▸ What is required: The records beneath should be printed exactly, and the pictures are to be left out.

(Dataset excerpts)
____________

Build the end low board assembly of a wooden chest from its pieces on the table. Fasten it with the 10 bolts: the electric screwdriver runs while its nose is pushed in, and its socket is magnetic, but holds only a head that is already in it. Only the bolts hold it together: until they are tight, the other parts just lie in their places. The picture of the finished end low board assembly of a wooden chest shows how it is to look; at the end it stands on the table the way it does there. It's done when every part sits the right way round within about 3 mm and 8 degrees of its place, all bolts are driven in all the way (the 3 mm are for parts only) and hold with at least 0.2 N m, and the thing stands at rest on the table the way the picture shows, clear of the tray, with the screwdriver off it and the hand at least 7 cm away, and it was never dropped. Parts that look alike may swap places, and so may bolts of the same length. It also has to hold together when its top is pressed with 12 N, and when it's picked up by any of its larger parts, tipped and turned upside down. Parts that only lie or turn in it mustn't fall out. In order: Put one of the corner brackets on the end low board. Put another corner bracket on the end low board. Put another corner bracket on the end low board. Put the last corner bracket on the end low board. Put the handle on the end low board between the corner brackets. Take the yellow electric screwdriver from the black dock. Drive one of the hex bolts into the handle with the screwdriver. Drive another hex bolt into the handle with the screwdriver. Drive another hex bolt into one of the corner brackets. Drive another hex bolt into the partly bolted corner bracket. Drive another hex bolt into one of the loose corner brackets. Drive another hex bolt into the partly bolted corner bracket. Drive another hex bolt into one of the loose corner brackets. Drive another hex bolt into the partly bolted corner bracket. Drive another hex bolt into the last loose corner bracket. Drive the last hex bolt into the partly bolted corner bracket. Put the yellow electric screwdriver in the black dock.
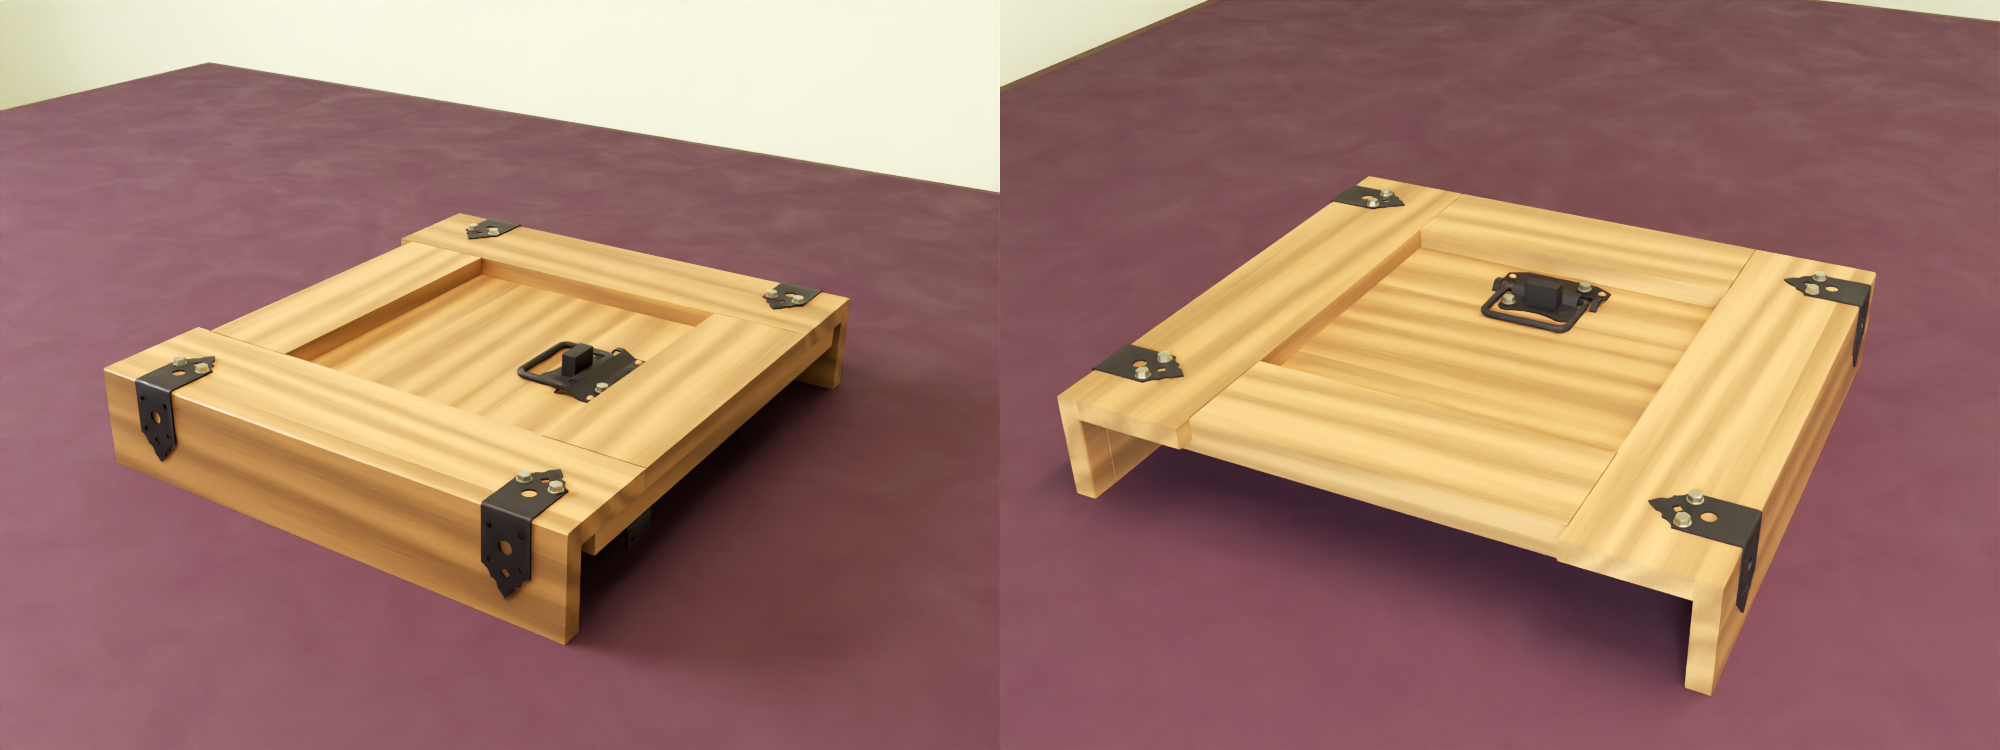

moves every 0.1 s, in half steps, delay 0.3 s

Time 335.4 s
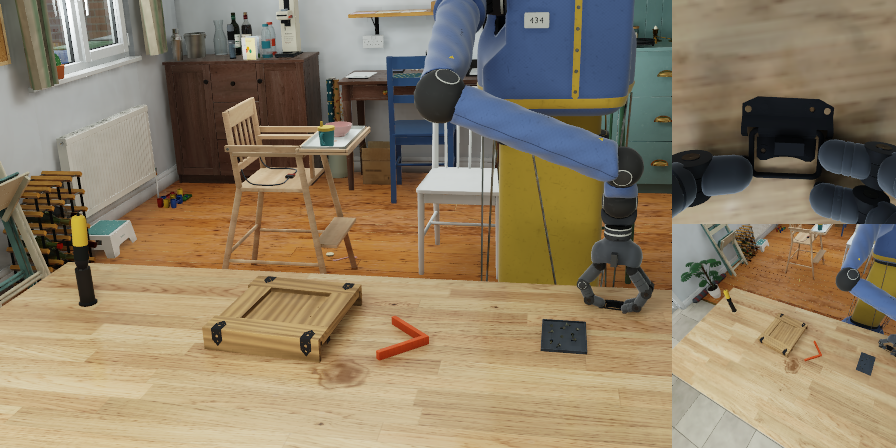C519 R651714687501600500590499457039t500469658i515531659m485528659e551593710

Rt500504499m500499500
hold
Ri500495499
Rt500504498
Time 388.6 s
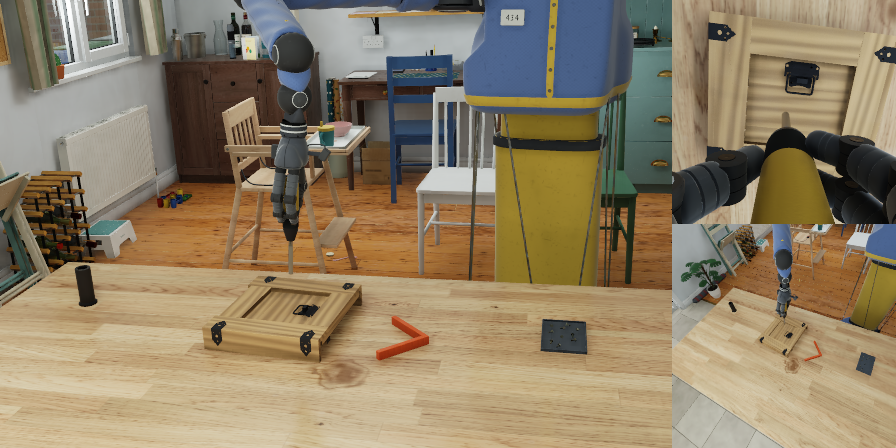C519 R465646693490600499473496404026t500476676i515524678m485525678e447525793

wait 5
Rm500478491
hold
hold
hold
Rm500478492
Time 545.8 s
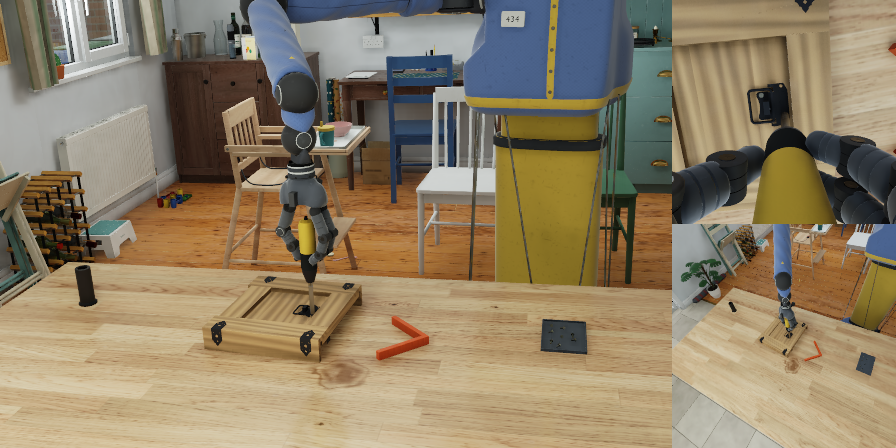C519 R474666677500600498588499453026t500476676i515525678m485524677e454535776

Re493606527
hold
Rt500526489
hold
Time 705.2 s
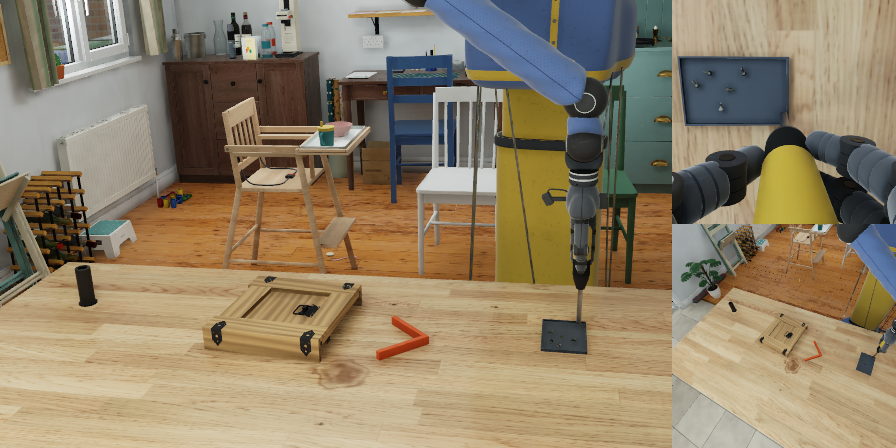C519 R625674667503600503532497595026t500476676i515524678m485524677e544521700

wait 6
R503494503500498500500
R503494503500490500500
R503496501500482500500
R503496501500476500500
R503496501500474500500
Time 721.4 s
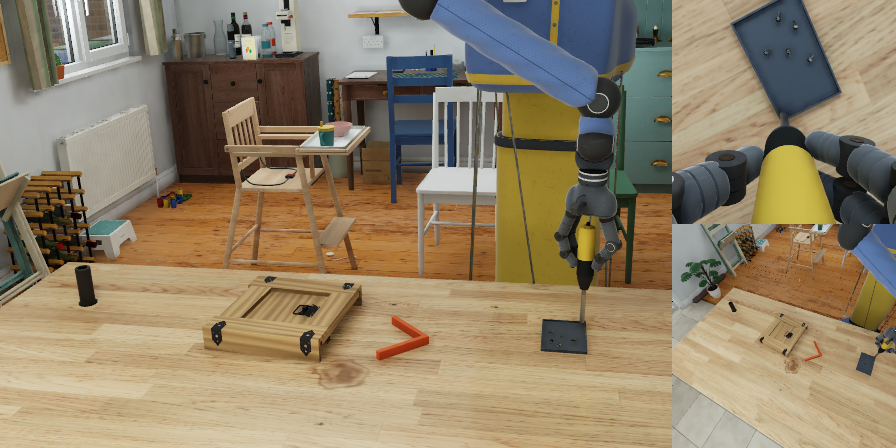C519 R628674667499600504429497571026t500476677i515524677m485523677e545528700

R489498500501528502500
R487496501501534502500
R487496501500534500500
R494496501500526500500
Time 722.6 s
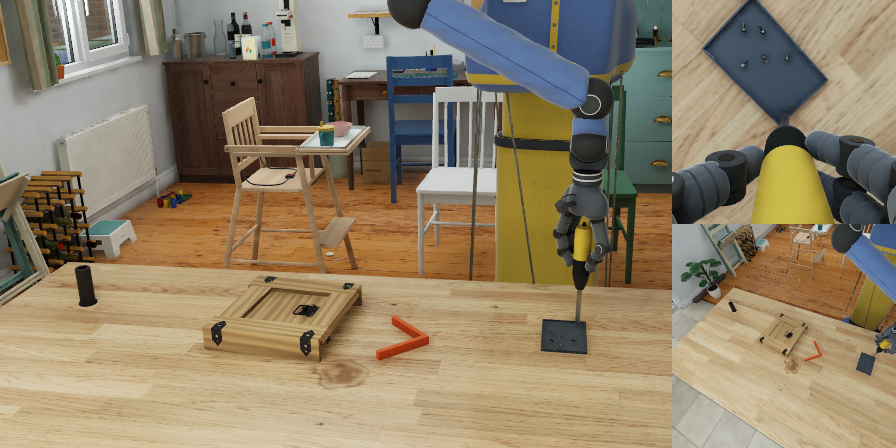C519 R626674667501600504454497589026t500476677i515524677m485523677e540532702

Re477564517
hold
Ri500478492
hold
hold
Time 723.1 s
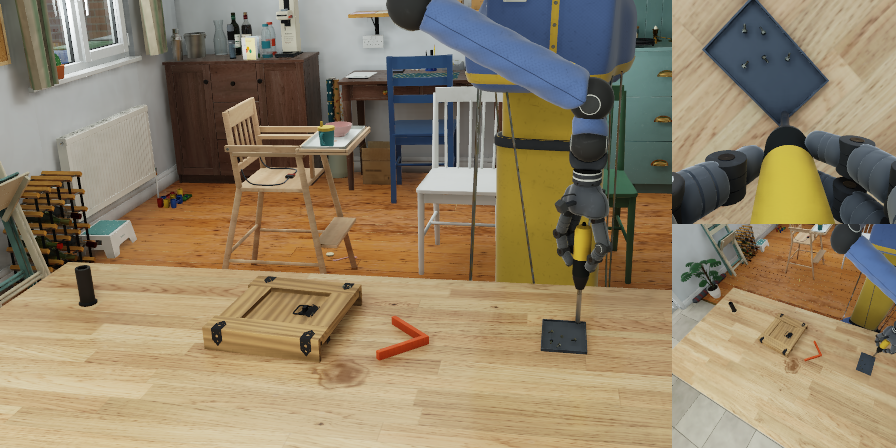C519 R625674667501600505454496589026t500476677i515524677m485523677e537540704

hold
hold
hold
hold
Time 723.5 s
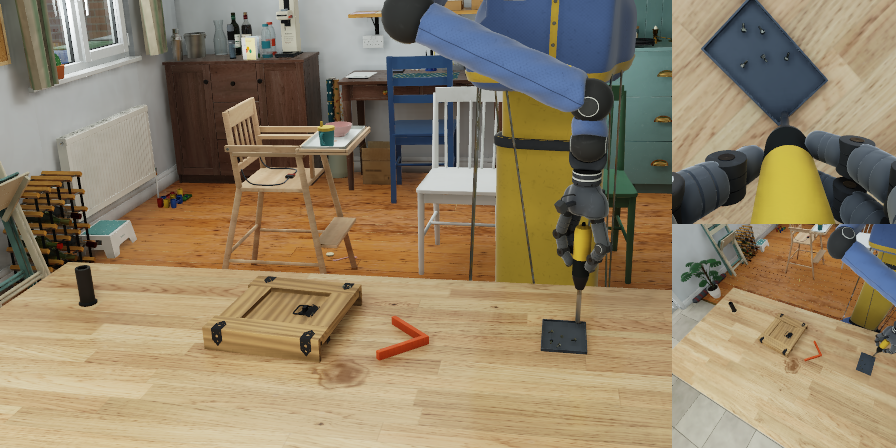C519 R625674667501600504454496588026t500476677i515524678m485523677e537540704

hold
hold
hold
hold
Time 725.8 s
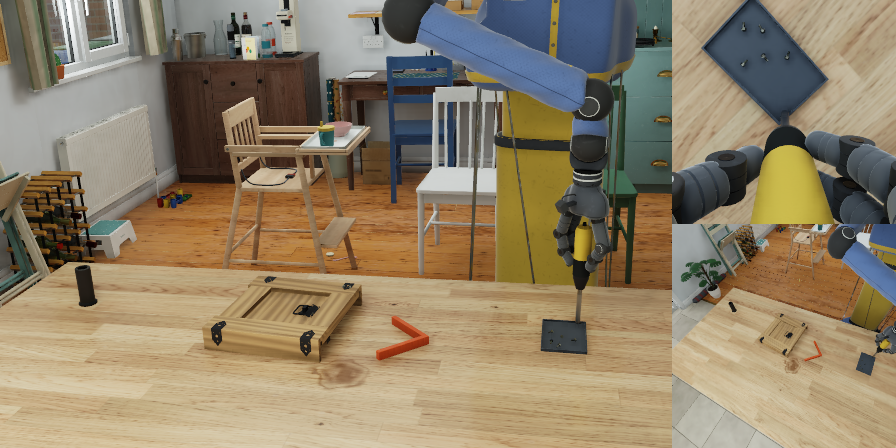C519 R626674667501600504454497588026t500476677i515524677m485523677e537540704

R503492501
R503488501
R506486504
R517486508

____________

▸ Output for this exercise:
Build the end low board assembly of a wooden chest from its pieces on the table. Fasten it with the 10 bolts: the electric screwdriver runs while its nose is pushed in, and its socket is magnetic, but holds only a head that is already in it. Only the bolts hold it together: until they are tight, the other parts just lie in their places. The picture of the finished end low board assembly of a wooden chest shows how it is to look; at the end it stands on the table the way it does there. It's done when every part sits the right way round within about 3 mm and 8 degrees of its place, all bolts are driven in all the way (the 3 mm are for parts only) and hold with at least 0.2 N m, and the thing stands at rest on the table the way the picture shows, clear of the tray, with the screwdriver off it and the hand at least 7 cm away, and it was never dropped. Parts that look alike may swap places, and so may bolts of the same length. It also has to hold together when its top is pressed with 12 N, and when it's picked up by any of its larger parts, tipped and turned upside down. Parts that only lie or turn in it mustn't fall out. In order: Put one of the corner brackets on the end low board. Put another corner bracket on the end low board. Put another corner bracket on the end low board. Put the last corner bracket on the end low board. Put the handle on the end low board between the corner brackets. Take the yellow electric screwdriver from the black dock. Drive one of the hex bolts into the handle with the screwdriver. Drive another hex bolt into the handle with the screwdriver. Drive another hex bolt into one of the corner brackets. Drive another hex bolt into the partly bolted corner bracket. Drive another hex bolt into one of the loose corner brackets. Drive another hex bolt into the partly bolted corner bracket. Drive another hex bolt into one of the loose corner brackets. Drive another hex bolt into the partly bolted corner bracket. Drive another hex bolt into the last loose corner bracket. Drive the last hex bolt into the partly bolted corner bracket. Put the yellow electric screwdriver in the black dock.

moves every 0.1 s, in half steps, delay 0.3 s

Time 335.4 s
C519 R651714687501600500590499457039t500469658i515531659m485528659e551593710

Rt500504499m500499500
hold
Ri500495499
Rt500504498
Time 388.6 s
C519 R465646693490600499473496404026t500476676i515524678m485525678e447525793

wait 5
Rm500478491
hold
hold
hold
Rm500478492
Time 545.8 s
C519 R474666677500600498588499453026t500476676i515525678m485524677e454535776

Re493606527
hold
Rt500526489
hold
Time 705.2 s
C519 R625674667503600503532497595026t500476676i515524678m485524677e544521700

wait 6
R503494503500498500500
R503494503500490500500
R503496501500482500500
R503496501500476500500
R503496501500474500500
Time 721.4 s
C519 R628674667499600504429497571026t500476677i515524677m485523677e545528700

R489498500501528502500
R487496501501534502500
R487496501500534500500
R494496501500526500500
Time 722.6 s
C519 R626674667501600504454497589026t500476677i515524677m485523677e540532702

Re477564517
hold
Ri500478492
hold
hold
Time 723.1 s
C519 R625674667501600505454496589026t500476677i515524677m485523677e537540704

hold
hold
hold
hold
Time 723.5 s
C519 R625674667501600504454496588026t500476677i515524678m485523677e537540704

hold
hold
hold
hold
Time 725.8 s
C519 R626674667501600504454497588026t500476677i515524677m485523677e537540704

R503492501
R503488501
R506486504
R517486508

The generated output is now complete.